Non-profit managing tiny-home village pulls out prior to permit expiration



SEATTLE -- The non-profit, Share/Wheel, that runs a tiny-home village in North Seattle has told the city it’s pulling out five months before the camp’s permit expires.

Called Licton Springs, the tiny home village off Aurora Avenue is known as a low-barrier shelter – meaning residents are allowed to use drugs or alcohol while they work with case managers on a path to temporary housing.

While some of the residents there eventually move out to other housing options city officials say that doesn’t happen often enough.

The permit expires in March 2019 and the city says another non-profit, the Low Income Housing Institute, will take over management of the village until next march.

When that time comes the city says they aren’t looking at reopening Licton Springs but are looking for other permanent housing options across the city. Share/Wheel warns uprooting the vulnerable population at the tiny village could backfire for the city.

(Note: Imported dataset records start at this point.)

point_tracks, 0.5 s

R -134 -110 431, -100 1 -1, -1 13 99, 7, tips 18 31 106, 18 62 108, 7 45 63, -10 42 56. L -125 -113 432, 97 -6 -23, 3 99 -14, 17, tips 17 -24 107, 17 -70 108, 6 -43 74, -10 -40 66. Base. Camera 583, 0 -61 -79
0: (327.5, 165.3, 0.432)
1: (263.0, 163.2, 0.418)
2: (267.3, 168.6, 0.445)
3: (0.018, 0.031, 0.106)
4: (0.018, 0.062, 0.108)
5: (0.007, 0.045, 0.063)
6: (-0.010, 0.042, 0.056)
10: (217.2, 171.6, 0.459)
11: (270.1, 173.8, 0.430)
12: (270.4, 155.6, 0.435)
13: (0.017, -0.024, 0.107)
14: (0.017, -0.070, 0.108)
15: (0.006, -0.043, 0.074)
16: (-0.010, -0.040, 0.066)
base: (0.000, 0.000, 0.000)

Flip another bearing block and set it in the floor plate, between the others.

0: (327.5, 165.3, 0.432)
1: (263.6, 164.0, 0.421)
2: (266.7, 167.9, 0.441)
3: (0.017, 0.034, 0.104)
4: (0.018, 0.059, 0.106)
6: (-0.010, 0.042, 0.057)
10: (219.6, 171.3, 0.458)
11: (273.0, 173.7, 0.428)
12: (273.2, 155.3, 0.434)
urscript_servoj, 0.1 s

It’s moving day for Lilli Cox and her two dogs. They are moving out and on to other transitional housing.

“They did a really good job with us,” she said. “When we all first got here we were street, you know.”

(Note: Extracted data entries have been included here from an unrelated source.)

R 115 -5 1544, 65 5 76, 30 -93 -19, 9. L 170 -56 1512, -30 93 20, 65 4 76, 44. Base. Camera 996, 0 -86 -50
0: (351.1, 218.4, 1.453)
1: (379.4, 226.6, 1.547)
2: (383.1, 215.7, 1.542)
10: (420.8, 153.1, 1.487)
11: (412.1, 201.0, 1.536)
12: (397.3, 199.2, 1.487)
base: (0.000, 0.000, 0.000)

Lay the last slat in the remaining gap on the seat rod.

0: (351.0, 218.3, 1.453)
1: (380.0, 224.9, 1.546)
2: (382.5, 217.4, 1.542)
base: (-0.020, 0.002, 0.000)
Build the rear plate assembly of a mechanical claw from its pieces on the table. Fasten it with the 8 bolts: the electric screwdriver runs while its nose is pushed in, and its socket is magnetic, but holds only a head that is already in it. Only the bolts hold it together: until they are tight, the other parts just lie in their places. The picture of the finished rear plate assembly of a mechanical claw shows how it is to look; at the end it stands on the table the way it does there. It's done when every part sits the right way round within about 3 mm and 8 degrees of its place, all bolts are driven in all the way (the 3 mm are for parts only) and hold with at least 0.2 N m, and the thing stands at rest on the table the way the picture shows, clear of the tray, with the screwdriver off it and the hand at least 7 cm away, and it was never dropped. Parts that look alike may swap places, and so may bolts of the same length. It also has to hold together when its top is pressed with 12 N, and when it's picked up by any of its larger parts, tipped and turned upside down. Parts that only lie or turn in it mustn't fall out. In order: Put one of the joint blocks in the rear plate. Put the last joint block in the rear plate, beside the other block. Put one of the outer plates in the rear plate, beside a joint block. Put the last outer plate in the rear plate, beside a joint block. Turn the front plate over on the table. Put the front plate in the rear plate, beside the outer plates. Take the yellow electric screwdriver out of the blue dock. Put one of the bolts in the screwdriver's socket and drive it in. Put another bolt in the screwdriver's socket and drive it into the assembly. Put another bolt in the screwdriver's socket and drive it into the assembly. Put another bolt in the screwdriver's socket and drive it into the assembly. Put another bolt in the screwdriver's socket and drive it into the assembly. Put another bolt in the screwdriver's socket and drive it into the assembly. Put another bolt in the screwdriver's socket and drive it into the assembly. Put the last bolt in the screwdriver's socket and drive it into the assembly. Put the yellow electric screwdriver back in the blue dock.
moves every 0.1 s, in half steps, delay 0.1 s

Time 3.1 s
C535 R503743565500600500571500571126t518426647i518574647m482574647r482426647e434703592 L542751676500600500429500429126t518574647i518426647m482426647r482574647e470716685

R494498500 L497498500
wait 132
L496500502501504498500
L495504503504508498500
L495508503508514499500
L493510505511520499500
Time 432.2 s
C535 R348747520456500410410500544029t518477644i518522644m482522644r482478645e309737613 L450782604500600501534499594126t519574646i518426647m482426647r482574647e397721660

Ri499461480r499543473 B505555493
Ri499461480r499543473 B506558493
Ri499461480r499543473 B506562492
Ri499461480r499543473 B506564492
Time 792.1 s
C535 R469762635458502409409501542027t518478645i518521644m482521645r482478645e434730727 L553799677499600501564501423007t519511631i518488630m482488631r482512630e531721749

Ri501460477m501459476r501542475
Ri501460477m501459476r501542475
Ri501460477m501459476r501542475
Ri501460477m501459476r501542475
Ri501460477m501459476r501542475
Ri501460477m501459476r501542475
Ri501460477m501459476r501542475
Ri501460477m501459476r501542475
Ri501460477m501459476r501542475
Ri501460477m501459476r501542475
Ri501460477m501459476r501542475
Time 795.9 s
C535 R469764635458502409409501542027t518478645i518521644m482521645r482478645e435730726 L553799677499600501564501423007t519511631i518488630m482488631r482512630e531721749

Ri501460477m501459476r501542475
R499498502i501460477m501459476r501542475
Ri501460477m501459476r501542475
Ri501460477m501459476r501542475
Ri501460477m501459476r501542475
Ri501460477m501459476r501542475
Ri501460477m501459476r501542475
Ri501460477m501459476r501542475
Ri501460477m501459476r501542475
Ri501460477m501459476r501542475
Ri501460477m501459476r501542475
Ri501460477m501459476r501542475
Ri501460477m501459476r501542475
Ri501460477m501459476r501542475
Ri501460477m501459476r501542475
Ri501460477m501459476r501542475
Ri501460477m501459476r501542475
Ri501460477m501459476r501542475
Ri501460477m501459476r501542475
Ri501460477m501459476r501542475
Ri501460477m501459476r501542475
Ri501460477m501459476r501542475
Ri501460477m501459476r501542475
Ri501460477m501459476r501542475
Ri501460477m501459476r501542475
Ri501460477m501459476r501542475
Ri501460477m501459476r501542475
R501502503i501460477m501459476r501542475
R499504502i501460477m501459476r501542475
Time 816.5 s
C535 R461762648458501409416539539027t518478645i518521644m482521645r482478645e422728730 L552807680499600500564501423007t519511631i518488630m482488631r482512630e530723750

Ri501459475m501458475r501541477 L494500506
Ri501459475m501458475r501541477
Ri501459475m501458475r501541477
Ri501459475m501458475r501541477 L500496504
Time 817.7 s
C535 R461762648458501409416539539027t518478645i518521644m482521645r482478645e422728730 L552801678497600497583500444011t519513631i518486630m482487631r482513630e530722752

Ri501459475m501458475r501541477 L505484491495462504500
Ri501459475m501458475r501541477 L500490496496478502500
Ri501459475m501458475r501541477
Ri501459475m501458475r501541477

Cox and the dozens of other people living in the camp say the low-barrier model, which allows residents to use drugs and alcohol, helps ween them from their addictions and teaches how to thrive in a community with a common goal.

“To face their addiction to be responsible for it and to be accepted and still get respect,” she said. “That’s one thing that is taken from us, so it gave us dignity.”

“If you rush that process and they blow out then you’ve lost all that investment,” said Charlie Johnson with Share/Wheel.

Johnson says the city has chosen to not renew the camp’s permit because campers aren’t moving out fast enough. He warns pushing clients before they’re ready could backfire against the city’s goal to bring more people off the street.

“A lot of the clients here it takes months of them living among their peers and gentle authority figures in staff to build trust and even think about what that next step might be,” he said.

Meanwhile, neighbors around the village have complained rising crime rates are directly related to the camp’s nearly 2-year-long history.

The city says it will expand case management services in next year’s budget and expand other tiny home village programs.

But, Cox says this program worked for her and now her decade-long life on the streets is about to come to an end. She hopes the city learns from the success she found here.

“I wasn’t expecting for myself to change but I did,” she said.

City officials say tiny villages are intended as short-term solutions and nearly half of the people living there have been residents for more than a year. The city also says case managers will do everything they can to ensure anyone displaced don’t simply return to the streets.